Building upon my previous example of truncated regression, I thought I’d do a worked example of censored regression. To clarify, censoring is where observations below a lower bound and/or observations above an upper bound are recorded at being at those bounds. An example would be weighting something heavier than the maximum weight that a measuring device can handle, and recording it as the max weight on the dial.
If we think about that in the context of a simple linear regression model, we could be concrete about censoring, defining it in a function:
function censor_data(x, y, L, U)
    censor = fill(0, length(x))
    yc = copy(y)
    for i in 1:length(x)
        if y[i] > U
            censor[i] = 1
            yc[i] = U
        elseif y[i] < L
            censor[i] = -1
            yc[i] = L
        else
            censor[i] = 0
        end
    end
    return x, yc, censor
end
The vector censor has values 0 for uncensored data, -1 for left/lower censored data, and 1 for right/upper censored data. This is necessary for the censored regression model that we’ll construct below.

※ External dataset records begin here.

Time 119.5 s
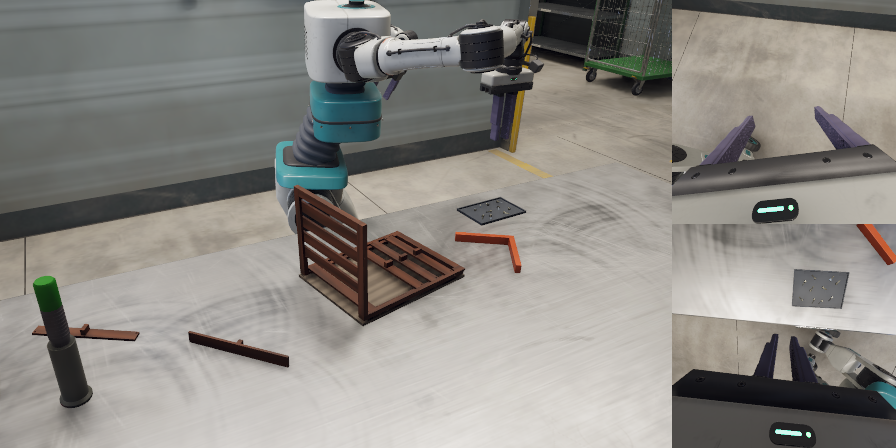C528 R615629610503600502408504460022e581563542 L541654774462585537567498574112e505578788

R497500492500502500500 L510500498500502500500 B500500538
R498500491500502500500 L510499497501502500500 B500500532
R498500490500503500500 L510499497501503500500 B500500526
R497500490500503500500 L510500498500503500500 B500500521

We can then generate some fake data, censor it, and visualise the process of censoring
# generate data
m, c, σ, N = 1, 0, 2, 200
x = rand(Uniform(-10, 10), N)
y = rand.(Normal.(m.*x.+c, σ))
# Apply censoring
L, U = -5, 5
xc, yc, censor = censor_data(x, y, L, U)
Our censored regression model can be defined as below. I borrowed from the suggestion by @joshualeond in this post.
using Turing
@model function censored_regression(x, y, censor)
    m ~ Normal(0, 2)
    c ~ Normal(0, 2)
    σ ~ truncated(Normal(0, 20), 0, Inf)
    for i in 1:length(x)
        if censor[i] == 0  # observed
            Turing.@addlogprob! logpdf(Normal(m*x[i]+c, σ), y[i])
        elseif censor[i] == 1 # right/upper censored
            Turing.@addlogprob! logccdf(Normal(m*x[i]+c, σ), y[i])
        elseif censor[i] == -1 # left/lower censored
            Turing.@addlogprob! logcdf(Normal(m*x[i]+c, σ), y[i])
        end
    end
end
We can then sample and check the chains
chain = sample(censored_regression(xc, yc, censor), NUTS(), 2000)
plot(chain)
Everything looks good. The posterior for m is pretty close, and the posterior for c is slightly low, but nothing overly problematic.
Visualising the posterior predictive confirms that the model is a good fit to the data. By using the censored regression model, we have avoided the bias in estimating the slope that would have occurred with regular regression alone.